Выбрать главу

И это победа.

Довлатовские враги — это не персонажи «Зоны», ни один из них, а те благополучные существователи, что изображены прозаиком в рассказе «Третий поворот налево»: «молодая счастливая пара», чьи дела «шли хорошо» и которой казалось, что неприятности — «удел больных людей». Переживания подобных типов укладываются в полторы строчки: «Мы расстались. Я был в отчаянии. Затем купил новый автомобиль и поменял жилье. Теперь я счастлив…»

Это довлатовская магистральная тема, ее «жало» — надругательство над религией «благоденствия», над «позорным благоразумием». Все, что отвращает от уныния, пробуждает от душевной спячки, любой проблеск страсти вызывает у Довлатова-прозаика как минимум сочувствие — к чему бы его героев их порывы и очевидные безумства ни вели.

Об одном знакомом, реально существующем человеке, он пишет, что тот в юности «…едва не стал преступником. Вроде бы его даже судили за что-то. Из таких, насколько я знаю, вырастают самые порядочные люди». По слухам, в данном случае Довлатов обманулся. Но с ошибкой все равно не расстался бы.

Сам прозаик говорил, что его задача скромна: рассказать о том, как живут люди. На самом деле он рассказывает о том, как они не умеют жить. И понятно почему: насущного навыка жить лишен был сам рассказчик — собственной своей персоной.

Помноженное на талант неумение жить «как все» в 60–70-е годы, когда Сергей Довлатов шагал по ленинградским проспектам и закоулкам в литературу, было равнозначно катастрофе. Судьба обрекла его на роль диссидентствующего индивидуалиста. Заявлявший о себе талант силою вещей очередной раз загонялся в подполье, в данном случае — за «колючку». По не чрезмерному сравнению Иосифа Бродского, «вернулся он оттуда, как Толстой из Крыма, со свитком рассказов и некоторой ошеломленностью во взгляде».

Провиденциальный смысл в этом, конечно, тоже наличествовал. «От хорошей жизни писателями не становятся», — повторял Довлатов горькую шутку Зощенко.

Из просматриваемого лабиринта он, к счастью, выбрался. И выбрался — писателем — по другую сторону океана.

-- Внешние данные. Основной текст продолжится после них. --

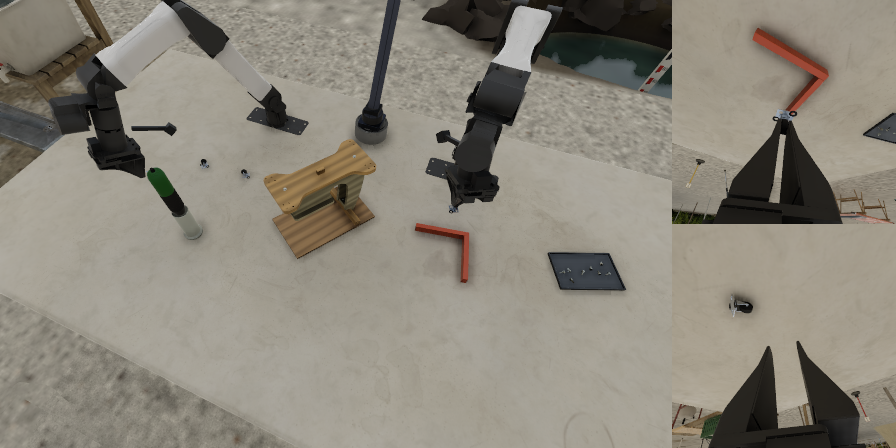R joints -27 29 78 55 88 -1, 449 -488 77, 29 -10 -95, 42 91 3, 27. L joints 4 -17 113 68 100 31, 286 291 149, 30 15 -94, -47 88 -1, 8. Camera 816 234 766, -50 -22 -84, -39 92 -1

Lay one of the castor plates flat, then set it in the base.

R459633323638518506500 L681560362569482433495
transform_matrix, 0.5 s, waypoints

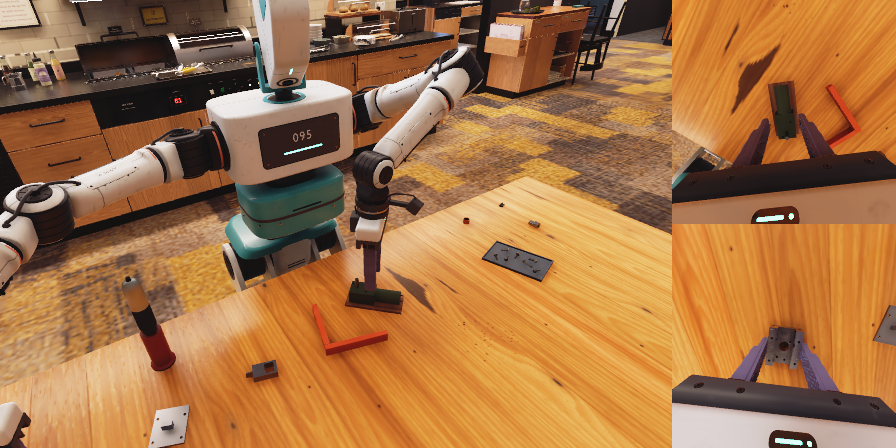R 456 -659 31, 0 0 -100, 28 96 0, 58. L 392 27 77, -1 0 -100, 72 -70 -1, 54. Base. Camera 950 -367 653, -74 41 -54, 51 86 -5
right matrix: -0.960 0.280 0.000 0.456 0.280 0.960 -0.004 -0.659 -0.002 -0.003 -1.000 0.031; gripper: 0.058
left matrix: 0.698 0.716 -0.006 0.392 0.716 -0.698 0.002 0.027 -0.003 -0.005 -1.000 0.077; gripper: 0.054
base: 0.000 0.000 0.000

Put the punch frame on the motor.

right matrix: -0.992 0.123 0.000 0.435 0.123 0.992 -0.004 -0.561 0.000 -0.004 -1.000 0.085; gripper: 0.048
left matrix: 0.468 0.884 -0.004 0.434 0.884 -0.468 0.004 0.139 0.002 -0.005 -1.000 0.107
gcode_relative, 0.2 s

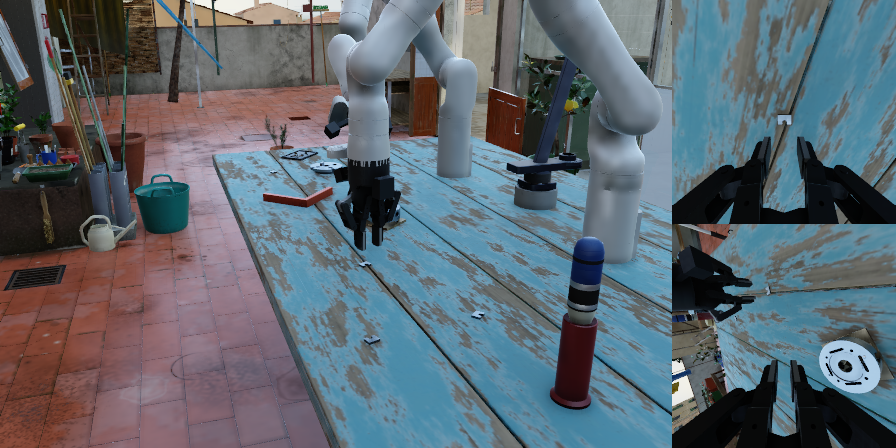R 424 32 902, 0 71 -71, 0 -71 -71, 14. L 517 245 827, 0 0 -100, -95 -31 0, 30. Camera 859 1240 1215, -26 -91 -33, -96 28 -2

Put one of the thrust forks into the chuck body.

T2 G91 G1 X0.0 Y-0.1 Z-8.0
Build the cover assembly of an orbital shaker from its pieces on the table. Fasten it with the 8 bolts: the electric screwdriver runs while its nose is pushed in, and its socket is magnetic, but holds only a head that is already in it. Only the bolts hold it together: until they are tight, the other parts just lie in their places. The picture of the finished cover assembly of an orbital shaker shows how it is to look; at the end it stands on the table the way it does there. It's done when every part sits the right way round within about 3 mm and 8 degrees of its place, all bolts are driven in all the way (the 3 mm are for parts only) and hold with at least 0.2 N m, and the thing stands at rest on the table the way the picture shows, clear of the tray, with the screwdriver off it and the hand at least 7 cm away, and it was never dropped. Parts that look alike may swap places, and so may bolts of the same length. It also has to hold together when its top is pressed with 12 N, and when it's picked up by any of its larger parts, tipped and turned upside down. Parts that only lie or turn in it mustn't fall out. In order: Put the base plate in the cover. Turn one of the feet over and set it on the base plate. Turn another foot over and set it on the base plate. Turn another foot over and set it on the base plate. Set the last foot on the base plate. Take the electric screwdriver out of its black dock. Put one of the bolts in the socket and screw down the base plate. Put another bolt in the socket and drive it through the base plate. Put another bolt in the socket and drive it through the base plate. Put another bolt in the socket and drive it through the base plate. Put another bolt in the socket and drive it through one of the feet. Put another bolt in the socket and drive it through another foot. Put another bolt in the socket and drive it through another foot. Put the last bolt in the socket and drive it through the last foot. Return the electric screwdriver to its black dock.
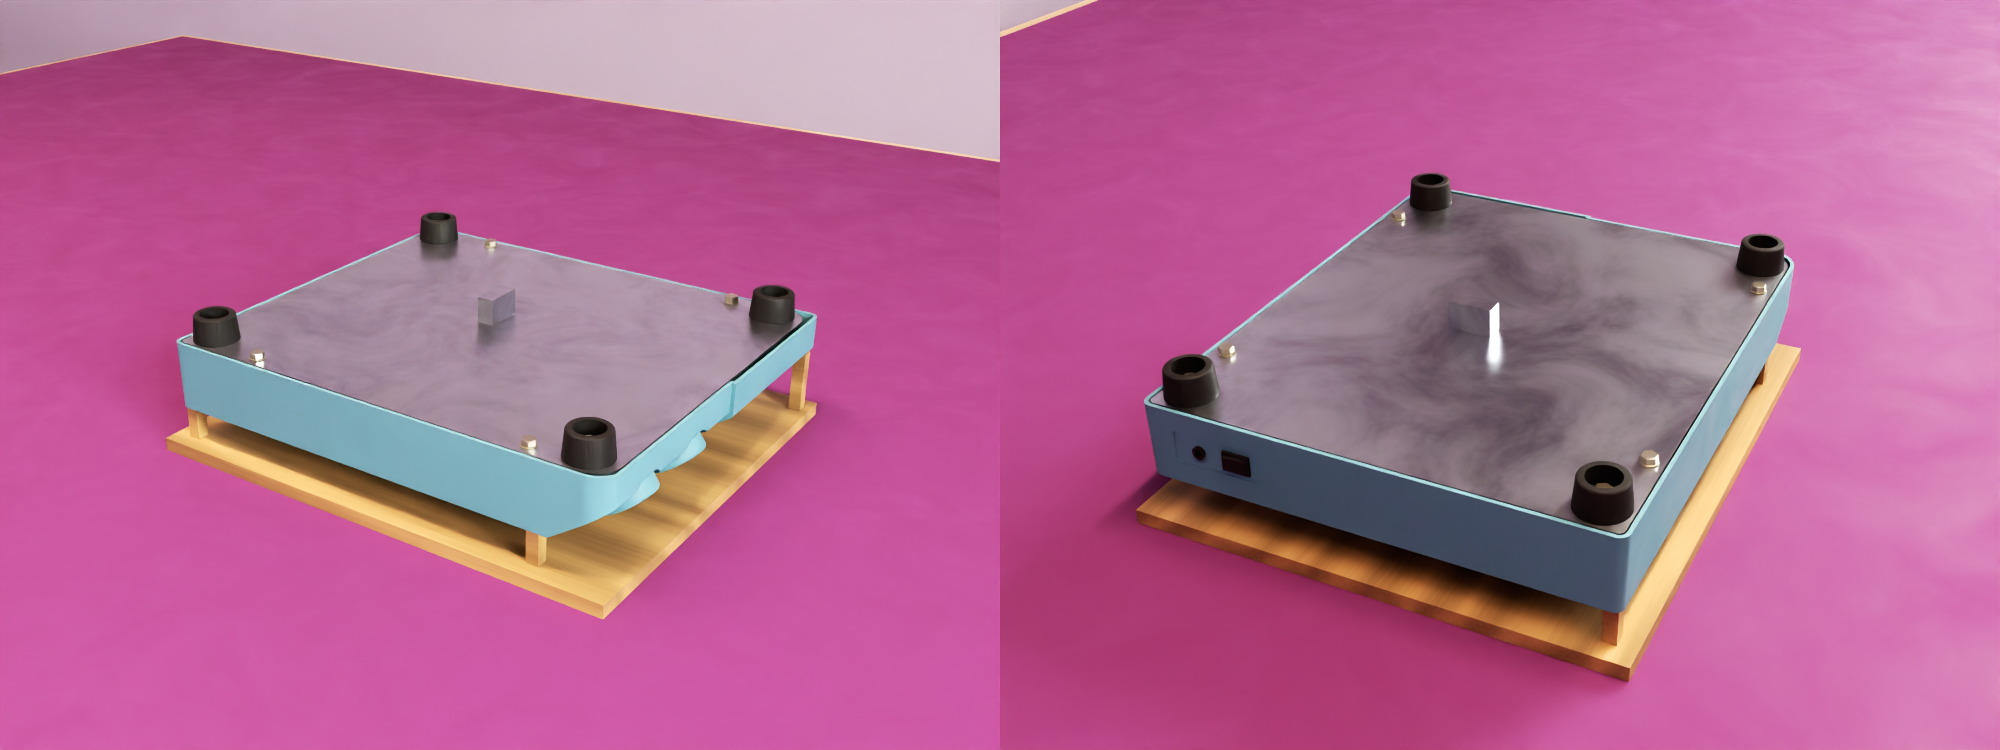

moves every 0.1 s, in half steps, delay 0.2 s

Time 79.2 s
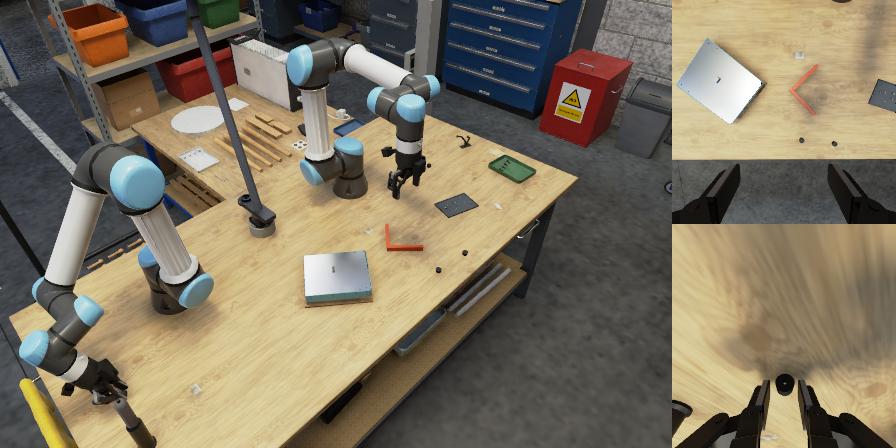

Родившись в эвакуации 3 сентября 1941 года в Уфе, Сергей Довлатов умер в эмиграции 24 августа 1990 года — в Нью-Йорке.

Ленинград и Таллин — еще два города, без которых биографию Довлатова не написать, особенно без Ленинграда. Как художник он опознал себя в городе на Неве. И надо сказать, к каким только художествам — во всех, в том числе не слишком благовидных, значениях этого слова — не подвигал его этот город!

Все вроде бы изменилось и в нашем отечестве, и в нашей северной столице, даже их названия. И ничего не изменилось. Ведь и Ленинград не вдруг, а вновь стал Петербургом. Дело, впрочем, и не в названиях. Дело в ином — то, что было близким Сергею Довлатову, осталось близким и нам:

Нет, мы не стали глуше или старше, мы говорим слова свои, как прежде, и наши пиджаки темны все так же, и нас не любят женщины все те же.
И мы опять играем временами в больших амфитеатрах одиночеств, и те же фонари горят над нами, как восклицательные знаки ночи…

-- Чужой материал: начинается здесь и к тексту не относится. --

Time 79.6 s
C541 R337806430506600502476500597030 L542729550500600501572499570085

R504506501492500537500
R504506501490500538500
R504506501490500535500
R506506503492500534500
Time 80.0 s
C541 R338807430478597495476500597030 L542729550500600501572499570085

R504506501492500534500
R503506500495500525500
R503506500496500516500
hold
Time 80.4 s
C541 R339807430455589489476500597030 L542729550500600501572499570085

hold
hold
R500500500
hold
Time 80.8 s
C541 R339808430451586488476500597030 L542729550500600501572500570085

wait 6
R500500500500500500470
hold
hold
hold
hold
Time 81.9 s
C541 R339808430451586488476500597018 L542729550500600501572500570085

Так давным-давно, в дни нашей литературной юности, писал неизменно восхищавший Сергея поэт. Тени их обоих блуждают теперь над сумеречной Невой. Там, где они и обозначились впервые.

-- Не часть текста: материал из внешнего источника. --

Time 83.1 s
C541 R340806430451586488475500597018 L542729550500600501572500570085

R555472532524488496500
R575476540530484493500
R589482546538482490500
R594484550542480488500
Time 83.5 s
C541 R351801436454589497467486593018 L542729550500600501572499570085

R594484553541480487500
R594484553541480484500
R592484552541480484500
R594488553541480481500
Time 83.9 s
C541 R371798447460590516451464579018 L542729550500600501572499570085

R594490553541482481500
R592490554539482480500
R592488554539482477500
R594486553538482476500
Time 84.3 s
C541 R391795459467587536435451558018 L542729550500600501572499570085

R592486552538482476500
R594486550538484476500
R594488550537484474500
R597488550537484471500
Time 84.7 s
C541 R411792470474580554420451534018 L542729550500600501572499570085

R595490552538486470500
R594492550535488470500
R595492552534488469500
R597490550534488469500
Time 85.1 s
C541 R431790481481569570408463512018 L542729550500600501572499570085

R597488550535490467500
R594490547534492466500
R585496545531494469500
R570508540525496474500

Из эссе Иосифа Бродского «О Сереже Довлатове» следует: первая их встреча относилась к февралю 1960 года — «в квартире на пятом этаже около Финляндского вокзала. <…> Квартира была небольшая, но алкоголя в ней было много». Более отчетливых подробностей ни у того, ни у другого в памяти не закрепилось. Как и у хозяина квартиры Игоря Смирнова, знавшего Бродского по филфаку университета, где в 1959 году на финском отделении появился Довлатов.

Достовернее сказать— не познакомиться они в ту пору не могли.

Бродский в бывший дворец Петра II и сам заглядывал — на ЛИТО, порой на занятия, хотя студентом не числился. Осенью 1961-го устроился на работу поблизости — в здании Двенадцати коллегий. Это время написания «Шествия», крупнейшего за всю его жизнь стихотворного полотнища.

Наступившая после 1956 года эпоха прошла под знаком раскрепощения чувств, а потому на первое место вышла поэзия и вместе с ней — ее утраченные в советские годы понятия и символы. В первую очередь воспарила — душа. Особенно важно, что это была поэзия молодых, в том числе двадцатилетнего Иосифа Бродского:

…Вернись, душа, и перышко мне вынь! Пускай о славе радио споет нам. Скажи, душа, как выглядела жизнь, как выглядела с птичьего полета?